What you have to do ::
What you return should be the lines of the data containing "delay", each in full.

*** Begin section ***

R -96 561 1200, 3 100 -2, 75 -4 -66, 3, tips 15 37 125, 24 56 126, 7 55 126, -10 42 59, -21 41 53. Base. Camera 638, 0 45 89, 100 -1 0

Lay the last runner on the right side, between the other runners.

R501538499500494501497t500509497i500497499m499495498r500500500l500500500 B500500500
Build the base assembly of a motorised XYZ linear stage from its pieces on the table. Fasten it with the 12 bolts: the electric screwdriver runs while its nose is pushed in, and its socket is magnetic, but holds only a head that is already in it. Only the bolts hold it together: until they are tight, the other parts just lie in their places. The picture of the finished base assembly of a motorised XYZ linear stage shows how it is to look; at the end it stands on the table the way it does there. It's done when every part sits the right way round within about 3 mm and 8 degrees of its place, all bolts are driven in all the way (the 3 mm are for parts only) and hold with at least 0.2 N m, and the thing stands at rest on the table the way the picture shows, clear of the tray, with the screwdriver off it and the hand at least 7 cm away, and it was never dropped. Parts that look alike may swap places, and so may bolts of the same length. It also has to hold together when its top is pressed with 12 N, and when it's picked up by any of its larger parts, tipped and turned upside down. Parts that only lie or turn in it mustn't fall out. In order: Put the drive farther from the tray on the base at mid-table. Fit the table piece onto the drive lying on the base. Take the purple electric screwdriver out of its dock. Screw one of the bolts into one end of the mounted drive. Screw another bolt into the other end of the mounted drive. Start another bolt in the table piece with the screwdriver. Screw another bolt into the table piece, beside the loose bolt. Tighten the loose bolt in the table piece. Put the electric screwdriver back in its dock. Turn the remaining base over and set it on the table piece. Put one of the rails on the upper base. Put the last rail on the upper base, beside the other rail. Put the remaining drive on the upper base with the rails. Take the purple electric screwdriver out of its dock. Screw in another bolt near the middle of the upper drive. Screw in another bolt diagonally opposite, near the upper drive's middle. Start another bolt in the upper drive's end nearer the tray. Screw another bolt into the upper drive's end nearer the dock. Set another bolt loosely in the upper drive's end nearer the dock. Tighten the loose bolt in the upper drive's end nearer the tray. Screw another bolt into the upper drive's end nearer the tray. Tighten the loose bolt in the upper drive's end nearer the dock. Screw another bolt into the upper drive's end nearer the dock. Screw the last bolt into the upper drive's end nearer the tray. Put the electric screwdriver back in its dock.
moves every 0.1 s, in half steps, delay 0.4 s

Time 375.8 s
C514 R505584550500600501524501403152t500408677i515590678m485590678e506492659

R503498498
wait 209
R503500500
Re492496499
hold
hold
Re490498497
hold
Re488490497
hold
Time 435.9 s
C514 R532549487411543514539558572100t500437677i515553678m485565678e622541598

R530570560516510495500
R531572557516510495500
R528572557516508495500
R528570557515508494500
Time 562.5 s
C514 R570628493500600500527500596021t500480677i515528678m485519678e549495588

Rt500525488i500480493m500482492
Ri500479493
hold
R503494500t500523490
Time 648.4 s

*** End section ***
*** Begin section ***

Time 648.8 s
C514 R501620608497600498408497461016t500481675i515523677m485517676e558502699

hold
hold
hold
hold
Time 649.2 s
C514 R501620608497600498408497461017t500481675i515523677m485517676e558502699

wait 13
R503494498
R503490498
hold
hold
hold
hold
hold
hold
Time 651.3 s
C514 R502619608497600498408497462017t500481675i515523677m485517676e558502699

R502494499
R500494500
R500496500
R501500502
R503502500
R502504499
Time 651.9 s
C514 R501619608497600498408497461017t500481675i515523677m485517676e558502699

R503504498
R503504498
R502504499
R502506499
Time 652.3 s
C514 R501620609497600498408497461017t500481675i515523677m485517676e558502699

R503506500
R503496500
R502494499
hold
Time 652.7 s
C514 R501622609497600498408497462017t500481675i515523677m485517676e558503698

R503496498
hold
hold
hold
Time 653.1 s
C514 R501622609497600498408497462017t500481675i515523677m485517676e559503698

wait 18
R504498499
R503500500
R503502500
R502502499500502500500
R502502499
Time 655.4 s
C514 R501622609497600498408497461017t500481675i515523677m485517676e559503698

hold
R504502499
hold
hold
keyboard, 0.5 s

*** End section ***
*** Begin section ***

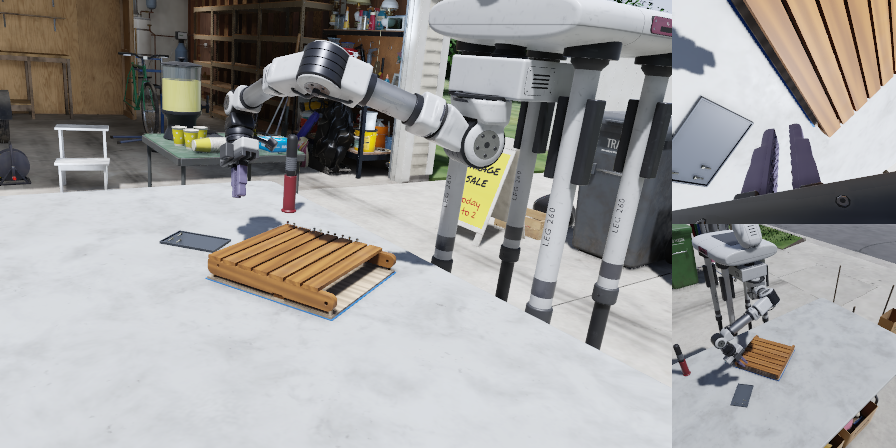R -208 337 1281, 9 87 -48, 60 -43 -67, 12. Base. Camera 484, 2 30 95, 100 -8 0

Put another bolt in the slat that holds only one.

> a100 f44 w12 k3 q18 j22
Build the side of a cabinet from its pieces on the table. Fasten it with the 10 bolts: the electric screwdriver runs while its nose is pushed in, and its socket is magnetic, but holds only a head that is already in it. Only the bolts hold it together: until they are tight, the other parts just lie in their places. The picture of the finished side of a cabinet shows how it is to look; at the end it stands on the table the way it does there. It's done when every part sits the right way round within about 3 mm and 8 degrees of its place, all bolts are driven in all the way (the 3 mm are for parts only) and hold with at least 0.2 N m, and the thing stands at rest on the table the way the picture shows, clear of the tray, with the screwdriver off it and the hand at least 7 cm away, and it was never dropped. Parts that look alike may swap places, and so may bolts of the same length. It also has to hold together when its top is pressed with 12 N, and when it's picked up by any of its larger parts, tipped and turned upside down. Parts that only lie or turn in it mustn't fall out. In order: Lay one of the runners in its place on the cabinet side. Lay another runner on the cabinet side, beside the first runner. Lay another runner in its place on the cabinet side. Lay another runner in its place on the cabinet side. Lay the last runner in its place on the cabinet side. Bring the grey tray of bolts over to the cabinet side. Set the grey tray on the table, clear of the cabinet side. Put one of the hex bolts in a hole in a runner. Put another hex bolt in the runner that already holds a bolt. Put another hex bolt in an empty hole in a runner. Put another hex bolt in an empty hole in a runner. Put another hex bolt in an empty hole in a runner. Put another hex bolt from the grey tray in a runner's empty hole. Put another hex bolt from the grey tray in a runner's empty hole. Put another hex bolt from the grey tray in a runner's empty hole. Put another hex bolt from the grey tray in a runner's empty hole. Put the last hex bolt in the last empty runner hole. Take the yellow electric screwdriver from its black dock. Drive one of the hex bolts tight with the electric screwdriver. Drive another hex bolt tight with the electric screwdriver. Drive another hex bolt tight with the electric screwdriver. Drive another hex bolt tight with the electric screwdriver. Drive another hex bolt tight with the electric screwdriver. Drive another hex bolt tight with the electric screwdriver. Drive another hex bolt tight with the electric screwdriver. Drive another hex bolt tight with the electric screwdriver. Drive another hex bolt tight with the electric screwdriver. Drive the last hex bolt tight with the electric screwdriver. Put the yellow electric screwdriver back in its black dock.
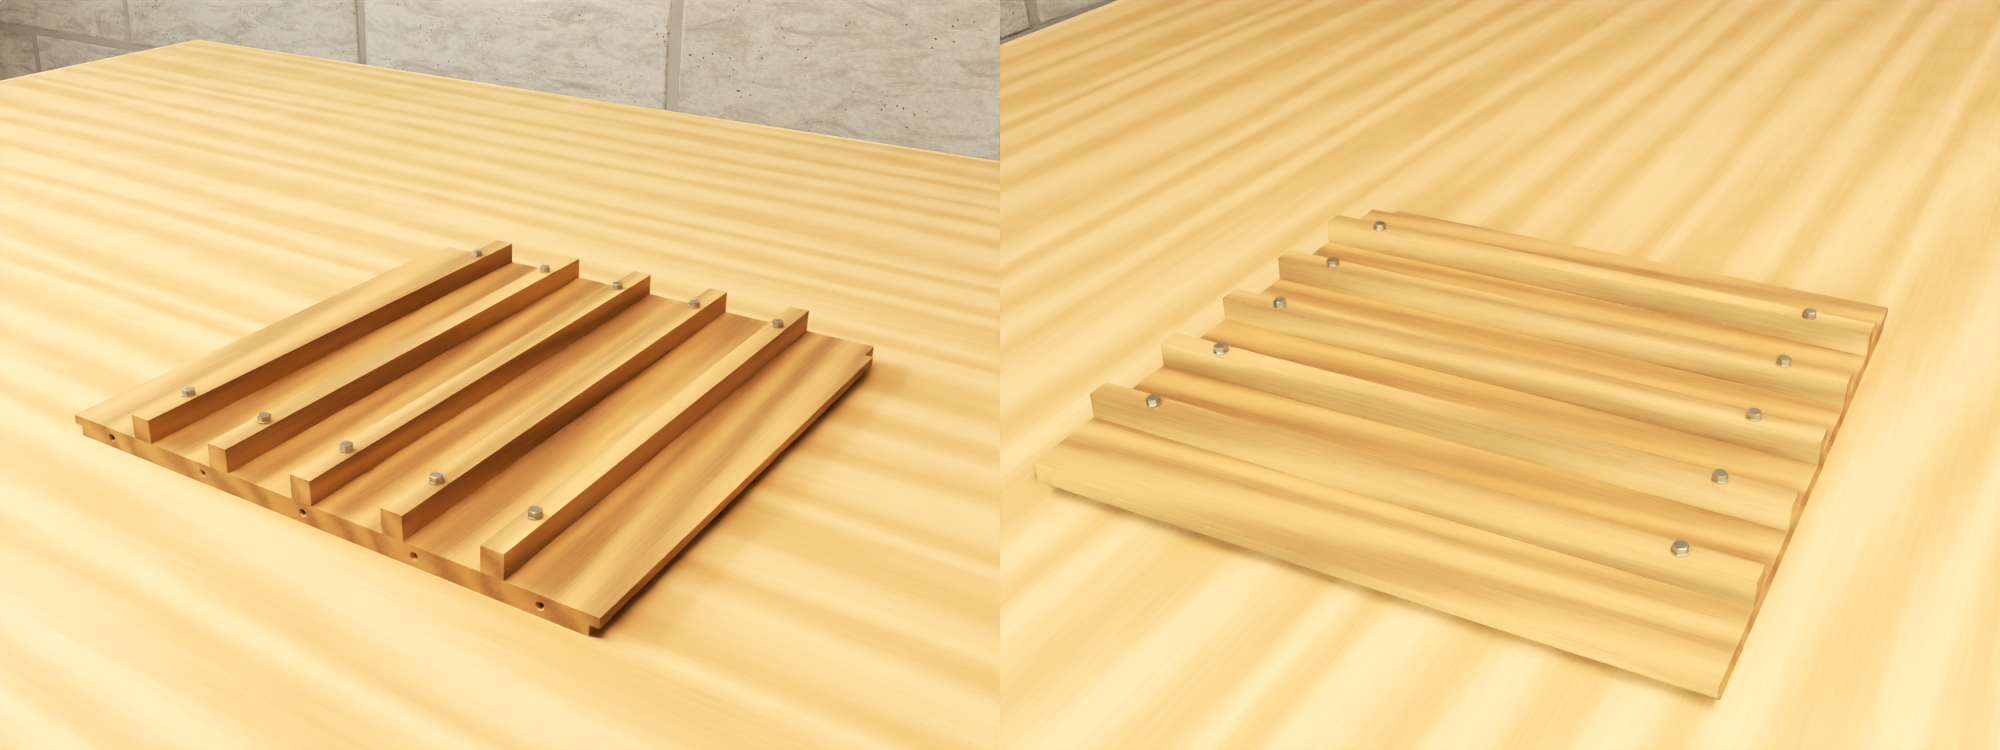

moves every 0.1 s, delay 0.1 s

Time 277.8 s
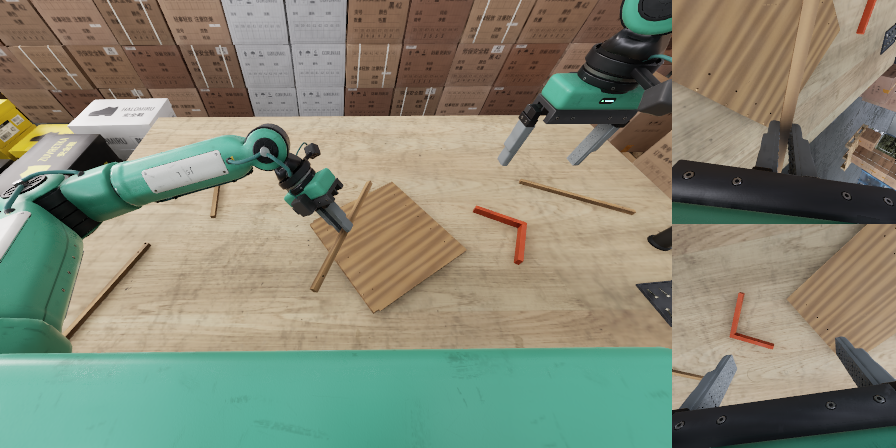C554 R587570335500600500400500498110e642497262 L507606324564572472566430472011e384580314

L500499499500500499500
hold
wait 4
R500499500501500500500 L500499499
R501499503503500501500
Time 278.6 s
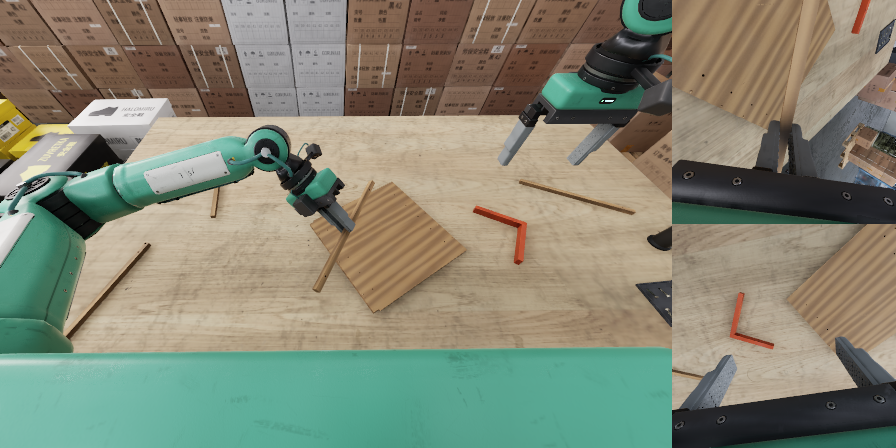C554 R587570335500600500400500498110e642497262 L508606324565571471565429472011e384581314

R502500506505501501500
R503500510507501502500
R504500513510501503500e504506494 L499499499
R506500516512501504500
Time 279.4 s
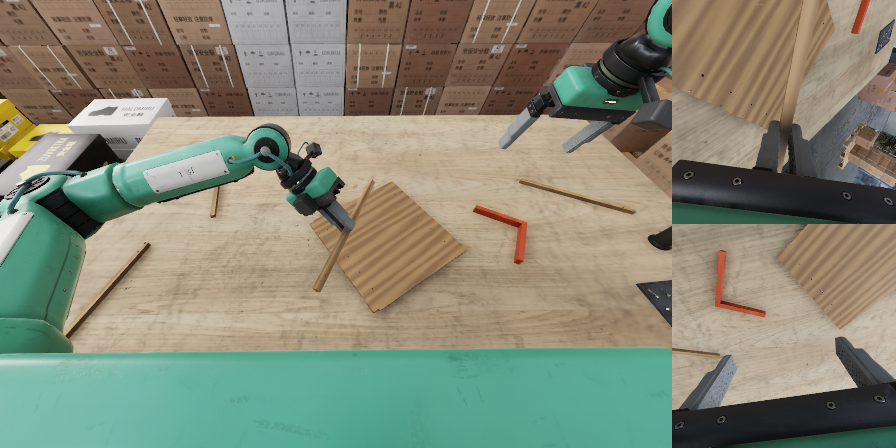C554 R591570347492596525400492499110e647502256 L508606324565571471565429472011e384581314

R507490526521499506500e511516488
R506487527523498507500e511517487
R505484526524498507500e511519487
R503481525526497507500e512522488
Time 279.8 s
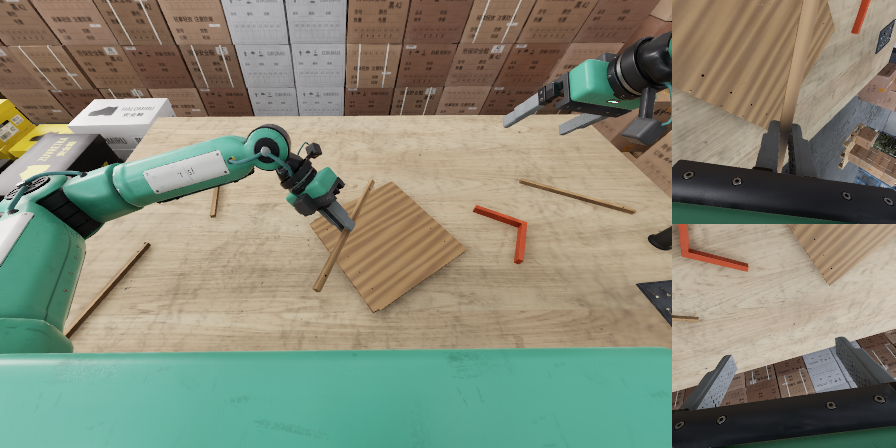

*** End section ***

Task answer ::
moves every 0.1 s, in half steps, delay 0.4 s
moves every 0.1 s, delay 0.1 s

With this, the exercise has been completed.